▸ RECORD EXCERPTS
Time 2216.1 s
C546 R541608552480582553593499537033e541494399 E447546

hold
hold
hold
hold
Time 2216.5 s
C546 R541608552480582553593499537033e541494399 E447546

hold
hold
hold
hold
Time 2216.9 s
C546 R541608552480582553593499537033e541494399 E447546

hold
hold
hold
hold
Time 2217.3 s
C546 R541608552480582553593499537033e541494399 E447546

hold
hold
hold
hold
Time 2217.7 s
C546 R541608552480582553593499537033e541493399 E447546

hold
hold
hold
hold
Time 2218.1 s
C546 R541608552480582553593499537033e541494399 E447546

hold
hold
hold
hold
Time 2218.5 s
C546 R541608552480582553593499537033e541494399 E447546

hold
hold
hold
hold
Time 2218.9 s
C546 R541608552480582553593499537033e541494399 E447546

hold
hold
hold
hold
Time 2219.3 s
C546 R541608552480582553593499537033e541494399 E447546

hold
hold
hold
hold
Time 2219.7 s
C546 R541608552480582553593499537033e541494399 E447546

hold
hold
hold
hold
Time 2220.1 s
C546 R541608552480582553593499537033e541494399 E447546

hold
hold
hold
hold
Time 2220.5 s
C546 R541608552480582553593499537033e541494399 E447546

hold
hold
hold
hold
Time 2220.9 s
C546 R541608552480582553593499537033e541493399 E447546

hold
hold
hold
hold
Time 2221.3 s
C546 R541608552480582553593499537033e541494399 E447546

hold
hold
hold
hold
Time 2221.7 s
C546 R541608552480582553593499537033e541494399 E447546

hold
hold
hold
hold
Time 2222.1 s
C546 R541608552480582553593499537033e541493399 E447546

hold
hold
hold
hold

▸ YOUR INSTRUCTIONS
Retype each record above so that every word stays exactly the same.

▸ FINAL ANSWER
Time 2216.1 s
C546 R541608552480582553593499537033e541494399 E447546

hold
hold
hold
hold
Time 2216.5 s
C546 R541608552480582553593499537033e541494399 E447546

hold
hold
hold
hold
Time 2216.9 s
C546 R541608552480582553593499537033e541494399 E447546

hold
hold
hold
hold
Time 2217.3 s
C546 R541608552480582553593499537033e541494399 E447546

hold
hold
hold
hold
Time 2217.7 s
C546 R541608552480582553593499537033e541493399 E447546

hold
hold
hold
hold
Time 2218.1 s
C546 R541608552480582553593499537033e541494399 E447546

hold
hold
hold
hold
Time 2218.5 s
C546 R541608552480582553593499537033e541494399 E447546

hold
hold
hold
hold
Time 2218.9 s
C546 R541608552480582553593499537033e541494399 E447546

hold
hold
hold
hold
Time 2219.3 s
C546 R541608552480582553593499537033e541494399 E447546

hold
hold
hold
hold
Time 2219.7 s
C546 R541608552480582553593499537033e541494399 E447546

hold
hold
hold
hold
Time 2220.1 s
C546 R541608552480582553593499537033e541494399 E447546

hold
hold
hold
hold
Time 2220.5 s
C546 R541608552480582553593499537033e541494399 E447546

hold
hold
hold
hold
Time 2220.9 s
C546 R541608552480582553593499537033e541493399 E447546

hold
hold
hold
hold
Time 2221.3 s
C546 R541608552480582553593499537033e541494399 E447546

hold
hold
hold
hold
Time 2221.7 s
C546 R541608552480582553593499537033e541494399 E447546

hold
hold
hold
hold
Time 2222.1 s
C546 R541608552480582553593499537033e541493399 E447546

hold
hold
hold
hold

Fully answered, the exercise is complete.